Core function for evaluating clustering quality using self-projection
Usage
self_projection(
X,
labels,
classifier = "LR",
penalty = "l1",
lambda = NULL,
test_size = 0.5,
n_per_class = NULL,
cv = 5,
seed = 1,
n_cores = NULL,
verbose = TRUE
)Arguments
- X
Expression/feature matrix (cells x features). Can be sparse.
- labels
Cluster labels for each cell
- classifier
Classifier type: "LR", "RF", "SVM", "NB", "DT", "XGB", "RANGER"
- penalty
For LR: regularization type "l1", "l2", or "elasticnet"
- lambda
For LR: regularization strength. If NULL, uses CV to select
- test_size
Fraction of data for testing (default: 0.5)
- n_per_class
Maximum samples per class in training set. If NULL, uses test_size
- cv
Number of cross-validation folds on training set (0 to skip CV)
- seed
Random seed for reproducibility
- n_cores
Number of cores for parallel processing (NULL = auto-detect)
- verbose
Print progress messages
Value
A list (class "scClustEval") containing:
- accuracy
Overall accuracy on test set
- cv_accuracy
Mean cross-validation accuracy (if cv > 0)
- train_accuracy
Accuracy on training set
- y_pred
Predicted labels for test set
- y_test
True labels for test set
- y_prob
Prediction probabilities (matrix)
- confusion_matrix
Confusion matrix
- r1_normalized
R1-normalized confusion matrix
- r2_normalized
R2-normalized confusion matrix
- per_class_accuracy
Per-cluster accuracy
- classifier
Trained classifier object
- classes
Unique class labels
- max_r1
Maximum R1 confusion value
- max_r2
Maximum R2 confusion value
Details
The self-projection method works by:
Splitting data into training and test sets (stratified by cluster)

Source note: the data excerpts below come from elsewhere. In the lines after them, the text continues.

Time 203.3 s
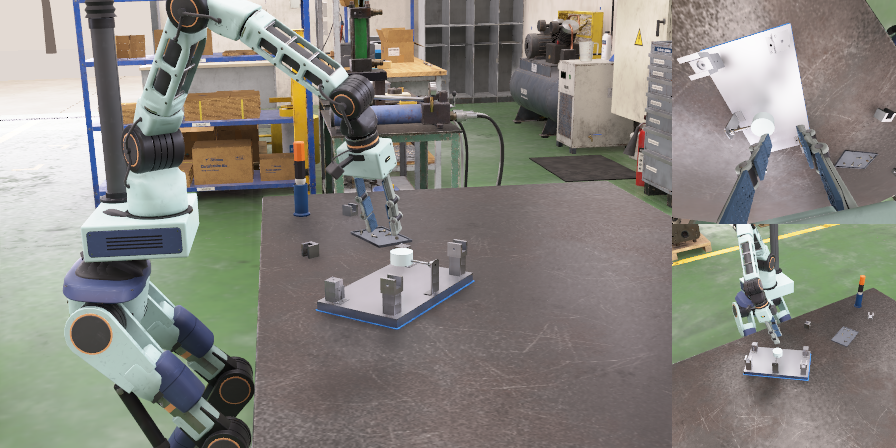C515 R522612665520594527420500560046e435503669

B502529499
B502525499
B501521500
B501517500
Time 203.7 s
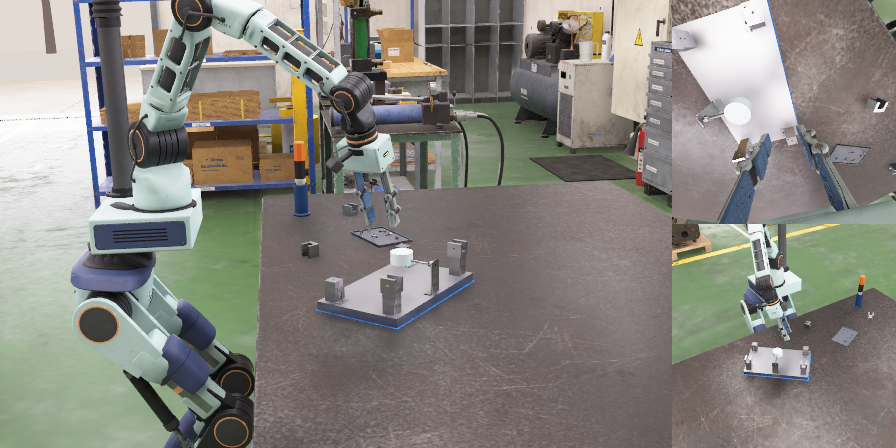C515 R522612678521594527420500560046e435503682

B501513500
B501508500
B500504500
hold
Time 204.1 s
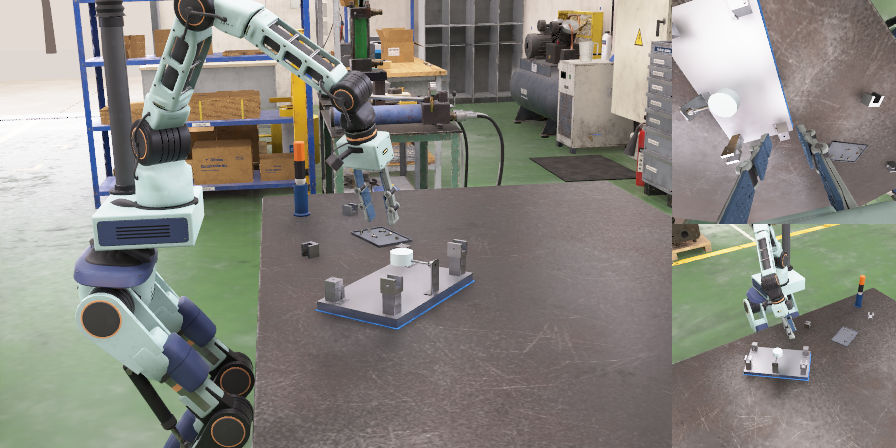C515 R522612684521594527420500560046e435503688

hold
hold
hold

Training a classifier on the training set
Evaluating prediction accuracy on the held-out test set
Computing confusion matrices to identify poorly discriminated clusters
High accuracy indicates that clusters are well-separated. Pairs of clusters that are frequently confused may need to be merged.
Examples
if (FALSE) { # \dontrun{
# Basic usage with expression matrix
result <- self_projection(
X = expression_matrix,
labels = cluster_assignments,
classifier = "LR"
)
print(result$accuracy)
# With random forest
result <- self_projection(
X = expression_matrix,
labels = cluster_assignments,
classifier = "RF",
n_per_class = 100
)
} # }